The cults which are organized around faith and mental healing at once challenge and in a measure indict modern medical science. In many directions all these movements are reactions against an excessive materialism; they affirm the power of personality as against its environment, testify that the central problems of life may be approached from the spiritual as well as from the physical and material side. It would not for a moment be fair to say that modern Medicine is ignoring this. There has probably always been a considerable element of mental healing in any wise medical practice. But on the whole, the marvellous successes and advances in Medical Science within the last thirty years and the very great success which has attended the definition of all diseases in terms of physical disarrangement has led physicians generally unduly to underestimate or ignore the undoubted power of faith and mind over bodily states.
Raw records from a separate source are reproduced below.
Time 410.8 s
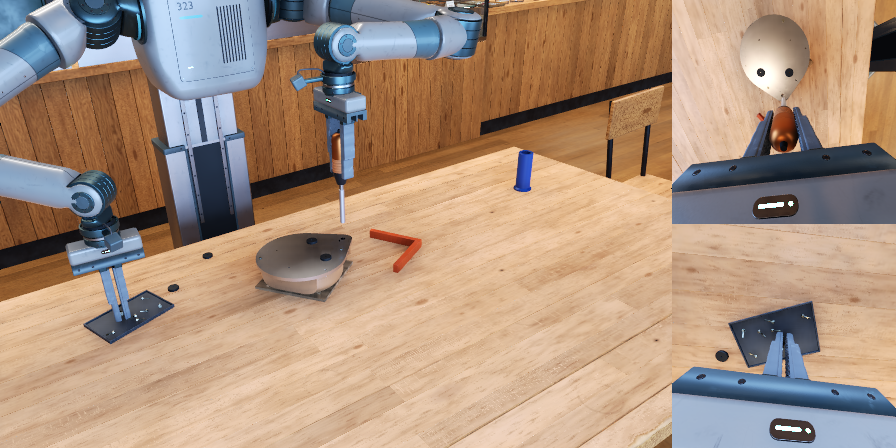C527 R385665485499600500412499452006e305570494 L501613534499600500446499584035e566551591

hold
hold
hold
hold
Even as a matter of scientific investigation medicine as a whole has not taken this line of approach seriously enough. The Society for Psychical Research has something to teach the medical faculties just here. That Society, as we have seen, set out in the most rigorous and scientific way possible to find out first of all just what actual facts lay behind the confused phenomena of Spiritualism. They have given a long generation to just that. As they have finally isolated certain facts they have, with a good deal of caution, undertaken to frame hypotheses to account for them and so, with the aid of the students of abnormal personality, they are gradually bringing a measure of order into the whole region. Medical Science on the whole has not done this in the region of faith and mental healing. We are, therefore, far too uncertain of our facts. A good deal of this is open to correction. If a Society for Psycho-Therapeutic Research should be organized, which would follow up every report of healings with an accurate care, beginning with the diagnosis and ending with the actual physical state of the patient as far as it could be ascertained by the tests at their disposal, they could greatly clarify the popular mind, prevent a vast deal of needless suffering, save the sick from frustrated hope and secure for their own profession a distinct reinforcement and an increased usefulness.